There's also voting, tagging, a "share" feature that lets you send links via email or XMPP, etc. It also looks a lot like Reddit for some weird reason.... whistles innocently
(There's a new visual theme coming that won't look so obviously inspired by Reddit, BTW)
All of that said, we're not at a 1.0 release yet and while a LOT of stuff works, and someone could almost certainly get value from it, there are definitely bugs and things that don't yet work the way we want them to. In particular the recommendations engine is currently just the Lucene MoreLikeThis filter which is pretty naive. We have plans to roll some much more sophisticated analysis using Mahout[2] eventually, but haven't gotten there yet.
Eventually we'll have persistent searches with alerts via email and XMPP, alerts based on vote thresholds, and a whole raft of other features. It's coming together, just more slowly than we'd like.
If you want to take a look, there's a public demo server at
Sample logins are testuser0-testuser19 with password "secret".

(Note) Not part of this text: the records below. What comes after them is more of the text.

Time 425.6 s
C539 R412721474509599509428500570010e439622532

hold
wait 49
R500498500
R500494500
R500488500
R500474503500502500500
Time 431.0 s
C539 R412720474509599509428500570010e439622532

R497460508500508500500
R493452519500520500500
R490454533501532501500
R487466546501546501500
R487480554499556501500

The front-page right now is actually being fed the RSS feed from here at HN, but you'll notice it's a few days out of date. That's one of the bugs I mentioned. There's a bad piece of content coming in on one of the feeds, and it's breaking the parsing, which is currently causing it to break out of the loop that consumes the feed. Fixing that is on my TODO list for Real Soon Now, so hopefully by this weekend.

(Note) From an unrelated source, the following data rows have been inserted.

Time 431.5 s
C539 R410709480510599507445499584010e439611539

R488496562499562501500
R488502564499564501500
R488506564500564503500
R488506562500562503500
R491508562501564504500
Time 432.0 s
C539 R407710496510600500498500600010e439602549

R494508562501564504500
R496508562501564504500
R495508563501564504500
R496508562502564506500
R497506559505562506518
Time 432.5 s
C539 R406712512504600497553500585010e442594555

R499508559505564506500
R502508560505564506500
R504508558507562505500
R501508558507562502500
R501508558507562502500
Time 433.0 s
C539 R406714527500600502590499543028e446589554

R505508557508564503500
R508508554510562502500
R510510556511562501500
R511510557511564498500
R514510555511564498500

Edit: This channel is more up to date, and it is, indeed, being populated from a Google Alert. This is getting a bit meta circular now... :-)
If you wanted to use this for a more general "entire web" alerting tool, you'd have to build (or acquire) a crawler to go out and get the data. I think there might be some useful stuff in Nutch[3], Droids[4], Manifold[5] and/or Heritrix[6], but I won't swear to it.
That's the bit we're not really interested in, as we aren't trying to build a public, consumer facing app here, but a tool for use inside organizations. Still, if somebody wanted to use it that way, it could be done. Scalability would also be an issue, but I think that could be managed..
You can also do RSS aggregation, as each "channel" can consume as many RSS feeds as you want, and then the aggregate of all the entries is itself exposed as an RSS feed.
There's also voting, tagging, a "share" feature that lets you send links via email or XMPP, etc. It also looks a lot like Reddit for some weird reason.... whistles innocently
(There's a new visual theme coming that won't look so obviously inspired by Reddit, BTW)
All of that said, we're not at a 1.0 release yet and while a LOT of stuff works, and someone could almost certainly get value from it, there are definitely bugs and things that don't yet work the way we want them to. In particular the recommendations engine is currently just the Lucene MoreLikeThis filter which is pretty naive. We have plans to roll some much more sophisticated analysis using Mahout[2] eventually, but haven't gotten there yet.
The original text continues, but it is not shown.